この表面プラズモン方法は、一般に、プリズムを用いてレーザービーム等を全反射条件に置き、全反射表面に面方向に伝搬する光の電場を発生させる方法が採られている。全反射条件では特に入力光の多くがある狭い角度で強く表面プラズモン光に変換されるため、ガスセンサー等に応用されてきた。
【0005】
しかしながら、レーザー光をある狭い角度でプリズムと一致させ、狭いプラズモン光共鳴条件で角度を検出し、分子検出を行うためには、全体のレーザー行路長を長く(10cm程度以上に)して角度の分解能を得る必要がある。したがって、装置が比較的大きくなり、角度調整などコスト高となる。
【0006】
一方、基板上に銀等の島状粒子を真空成膜法等で析出させる方法も良く知られているが、成膜膜厚の制御が難しく、また、粒子サイズのばらつきが大きく、局所的に表面プラズモンを発生させることは可能であるが、基板全体に均一に発生できない欠点がある。
【0007】
こうした状況をさらに克服し、酸化銀の熱分解時に発生する銀粒子によって有効に表面プラズモンをレーザーが集光した場所にのみ発生させ、高密度記録光信号再生、あるいは分子センサーに応用する技術が最近開発された(H.Fuji et al.,Jpn.J.Appl.Phys.,39,980-981(2000),D.Buechel et al.Appl.Phys.Lett.,79,620-622(2001))。
【0008】
だが、このレーザー加熱による酸化銀の分解過程においても、銀の粒子サイズが集光時間と共に変化し、粒成長するため、プラズモン光の減衰と同時に検出信号強度が低下し、安定なプラズモン発生源が得られず、また光記録媒体からの信号減衰やラマン信号の時間変化が生じるといった問題があった。
【0009】
【発明が解決しようとする課題】
本発明は、ナノメーターサイズの均一で微小な粒径を分布と適切な粒子間距離を有する、表面プラズモンを安定してナノメータサイズ領域に供給することが可能な表面プラズモン励起性貴金属微粒子貴金属薄膜及びこのものを利用した高密度光記録媒体及び高感度光分子センサーを提供することを目的とする。
【0010】
【課題を解決するための手段】
上述のような目的は下記の本発明によって達成される。
(1)貴金属酸化物薄膜を酸素または希ガスと水素との混合ガス中で還元処理することにより得られる、平均粒子径が50nm以下の貴金属微粒子が均一に分布してなる表面プラズモン励起性貴金属微粒子状薄膜。
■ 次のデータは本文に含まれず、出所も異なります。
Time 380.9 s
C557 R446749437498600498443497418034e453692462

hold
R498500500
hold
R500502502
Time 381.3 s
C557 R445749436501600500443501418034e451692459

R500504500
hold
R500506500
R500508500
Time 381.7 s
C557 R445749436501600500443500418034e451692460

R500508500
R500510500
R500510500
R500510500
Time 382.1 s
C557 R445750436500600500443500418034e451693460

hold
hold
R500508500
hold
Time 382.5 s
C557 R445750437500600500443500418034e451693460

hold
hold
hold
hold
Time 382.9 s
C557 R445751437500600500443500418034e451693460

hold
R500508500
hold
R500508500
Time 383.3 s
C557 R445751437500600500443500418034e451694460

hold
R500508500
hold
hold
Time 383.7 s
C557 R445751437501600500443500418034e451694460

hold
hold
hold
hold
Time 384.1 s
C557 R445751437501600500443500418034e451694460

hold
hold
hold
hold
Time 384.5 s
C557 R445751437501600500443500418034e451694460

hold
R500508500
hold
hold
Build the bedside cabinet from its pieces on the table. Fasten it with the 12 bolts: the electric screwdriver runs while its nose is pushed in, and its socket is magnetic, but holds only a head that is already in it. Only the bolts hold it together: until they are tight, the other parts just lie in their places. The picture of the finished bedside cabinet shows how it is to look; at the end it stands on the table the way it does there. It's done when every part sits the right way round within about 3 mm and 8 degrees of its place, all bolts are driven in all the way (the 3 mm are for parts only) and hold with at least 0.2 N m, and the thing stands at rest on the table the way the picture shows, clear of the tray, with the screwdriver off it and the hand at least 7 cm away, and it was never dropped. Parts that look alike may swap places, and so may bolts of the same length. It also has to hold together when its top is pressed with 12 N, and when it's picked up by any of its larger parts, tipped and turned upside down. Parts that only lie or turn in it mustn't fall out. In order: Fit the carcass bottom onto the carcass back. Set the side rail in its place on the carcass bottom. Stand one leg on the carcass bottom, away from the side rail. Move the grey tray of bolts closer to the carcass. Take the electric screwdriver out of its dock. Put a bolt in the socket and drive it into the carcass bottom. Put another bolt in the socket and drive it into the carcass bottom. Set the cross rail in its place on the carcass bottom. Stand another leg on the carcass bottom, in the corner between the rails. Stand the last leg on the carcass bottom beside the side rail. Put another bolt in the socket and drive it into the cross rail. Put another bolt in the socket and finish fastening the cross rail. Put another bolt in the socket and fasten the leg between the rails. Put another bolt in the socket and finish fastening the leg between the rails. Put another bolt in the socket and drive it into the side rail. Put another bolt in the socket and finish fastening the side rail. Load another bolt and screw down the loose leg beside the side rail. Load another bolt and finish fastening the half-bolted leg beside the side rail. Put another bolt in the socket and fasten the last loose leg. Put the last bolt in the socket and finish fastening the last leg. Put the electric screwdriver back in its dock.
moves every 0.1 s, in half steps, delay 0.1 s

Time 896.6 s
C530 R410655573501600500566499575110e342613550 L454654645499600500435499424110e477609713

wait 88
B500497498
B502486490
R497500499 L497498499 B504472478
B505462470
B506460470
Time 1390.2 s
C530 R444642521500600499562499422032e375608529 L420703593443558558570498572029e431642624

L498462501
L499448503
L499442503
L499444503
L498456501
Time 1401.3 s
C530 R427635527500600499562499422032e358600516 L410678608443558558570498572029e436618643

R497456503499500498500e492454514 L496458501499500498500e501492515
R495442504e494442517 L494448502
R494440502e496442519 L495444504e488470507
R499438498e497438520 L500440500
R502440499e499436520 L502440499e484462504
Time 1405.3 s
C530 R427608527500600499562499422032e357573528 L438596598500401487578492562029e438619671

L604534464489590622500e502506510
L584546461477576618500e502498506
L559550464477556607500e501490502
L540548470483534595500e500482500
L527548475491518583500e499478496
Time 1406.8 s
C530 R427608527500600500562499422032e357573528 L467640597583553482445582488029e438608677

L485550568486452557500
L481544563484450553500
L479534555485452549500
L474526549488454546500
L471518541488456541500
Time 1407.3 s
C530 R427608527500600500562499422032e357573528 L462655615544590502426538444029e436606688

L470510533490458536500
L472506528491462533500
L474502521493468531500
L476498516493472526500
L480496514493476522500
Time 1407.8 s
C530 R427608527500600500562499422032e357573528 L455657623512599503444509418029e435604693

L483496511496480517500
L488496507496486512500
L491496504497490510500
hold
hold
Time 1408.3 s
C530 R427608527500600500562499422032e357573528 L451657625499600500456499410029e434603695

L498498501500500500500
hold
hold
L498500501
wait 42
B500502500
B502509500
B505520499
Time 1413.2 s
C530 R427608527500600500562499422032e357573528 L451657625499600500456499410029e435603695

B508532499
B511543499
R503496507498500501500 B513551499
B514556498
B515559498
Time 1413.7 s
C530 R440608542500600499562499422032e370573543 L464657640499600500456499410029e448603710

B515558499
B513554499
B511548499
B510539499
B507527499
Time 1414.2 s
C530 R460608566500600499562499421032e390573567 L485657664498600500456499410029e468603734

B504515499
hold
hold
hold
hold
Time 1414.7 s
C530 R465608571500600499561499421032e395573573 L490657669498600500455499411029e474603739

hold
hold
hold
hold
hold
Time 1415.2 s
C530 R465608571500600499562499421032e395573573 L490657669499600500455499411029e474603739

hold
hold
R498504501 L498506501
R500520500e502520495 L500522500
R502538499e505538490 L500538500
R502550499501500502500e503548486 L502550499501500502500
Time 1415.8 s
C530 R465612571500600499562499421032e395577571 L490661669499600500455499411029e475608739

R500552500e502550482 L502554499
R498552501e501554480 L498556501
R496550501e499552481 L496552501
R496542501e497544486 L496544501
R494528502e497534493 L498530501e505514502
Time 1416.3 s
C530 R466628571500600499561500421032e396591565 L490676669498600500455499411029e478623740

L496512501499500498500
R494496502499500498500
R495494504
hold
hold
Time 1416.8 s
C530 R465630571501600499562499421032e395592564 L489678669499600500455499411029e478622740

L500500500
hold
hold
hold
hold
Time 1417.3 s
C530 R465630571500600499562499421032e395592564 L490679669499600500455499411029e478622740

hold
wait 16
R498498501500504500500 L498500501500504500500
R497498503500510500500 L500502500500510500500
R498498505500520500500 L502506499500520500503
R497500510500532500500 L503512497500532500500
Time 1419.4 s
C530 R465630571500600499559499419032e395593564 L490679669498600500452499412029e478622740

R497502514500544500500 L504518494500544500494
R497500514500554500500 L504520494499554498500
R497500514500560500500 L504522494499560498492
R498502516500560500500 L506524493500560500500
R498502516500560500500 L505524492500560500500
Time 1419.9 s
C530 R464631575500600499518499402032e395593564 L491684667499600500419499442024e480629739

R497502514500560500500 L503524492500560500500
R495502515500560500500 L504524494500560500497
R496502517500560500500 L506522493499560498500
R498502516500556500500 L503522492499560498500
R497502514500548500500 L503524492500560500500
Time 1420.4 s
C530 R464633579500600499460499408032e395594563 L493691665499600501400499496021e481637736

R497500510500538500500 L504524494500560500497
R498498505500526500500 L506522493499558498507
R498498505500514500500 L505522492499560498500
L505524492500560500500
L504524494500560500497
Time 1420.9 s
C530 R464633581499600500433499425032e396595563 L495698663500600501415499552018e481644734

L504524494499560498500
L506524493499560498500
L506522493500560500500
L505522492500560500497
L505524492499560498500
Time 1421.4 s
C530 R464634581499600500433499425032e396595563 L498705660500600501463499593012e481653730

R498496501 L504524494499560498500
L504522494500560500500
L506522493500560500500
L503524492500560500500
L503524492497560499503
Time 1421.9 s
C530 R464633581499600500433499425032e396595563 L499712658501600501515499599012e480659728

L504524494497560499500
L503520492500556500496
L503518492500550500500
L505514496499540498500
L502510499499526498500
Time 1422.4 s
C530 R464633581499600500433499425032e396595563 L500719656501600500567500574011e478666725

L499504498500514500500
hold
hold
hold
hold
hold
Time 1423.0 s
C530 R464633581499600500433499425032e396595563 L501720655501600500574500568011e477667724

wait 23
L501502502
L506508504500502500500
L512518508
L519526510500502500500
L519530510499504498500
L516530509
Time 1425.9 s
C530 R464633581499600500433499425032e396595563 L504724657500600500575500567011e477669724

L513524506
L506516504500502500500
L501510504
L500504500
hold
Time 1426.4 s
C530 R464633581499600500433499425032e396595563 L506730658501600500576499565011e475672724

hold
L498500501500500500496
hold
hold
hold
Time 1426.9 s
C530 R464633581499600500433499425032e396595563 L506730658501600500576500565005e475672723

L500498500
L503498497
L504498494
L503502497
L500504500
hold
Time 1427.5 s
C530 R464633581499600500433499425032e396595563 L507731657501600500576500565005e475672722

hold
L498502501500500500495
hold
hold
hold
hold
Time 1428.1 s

(2)混合ガス全体の流量比に対する水素流量比が0.4以上であることを特徴とする上記(1)に記載の表面プラズモン励起性貴金属微粒子状薄膜。
(3)各金属微粒子が50nm以下の間隔で均一に分布していることを特徴とする上記(1)または(2)に記載の表面プラズモン励起性貴金属微粒子状薄膜。
(4)貴金属酸化物薄膜が、真空製膜法により形成された、銀、白金、またはパラジウムの単一金属、またはそれらの合金から選ばれる少なくとも一種の酸化物薄膜であることを特徴とする上記(1)〜(3)の何れかに記載の表面プラズモン励起性貴金属微粒子状薄膜。
(5)上記(1)〜(4)の何れかに記載の表面プラズモン励起性貴金属微粒子状薄膜を含むことを特徴とする光記録媒体。
(6)光記録媒体が、相転移型光記録媒体であることを特徴とする上記(5)に記載の光記録媒体。
(7)上記(1)〜(4)の何れかに記載の表面プラズモン励起性貴金属微粒子状薄膜を基板上に設けてなり、該表面プラズモン励起性貴金属微粒子状薄膜が発現する局在プラズモンのラマン光増幅作用を利用することを特徴とする光分子センサー。
(8)基体が光ファイバーであることを特徴とする上記(7)に記載の光分子センサー。
【0011】
【発明の実施の形態】
本発明の表面プラズモン励起性貴金属微粒子状薄膜は、貴金属酸化物薄膜を好ましくは真空製膜した後、酸素または希ガスと水素との混合ガス中で還元処理することによって得ることができる。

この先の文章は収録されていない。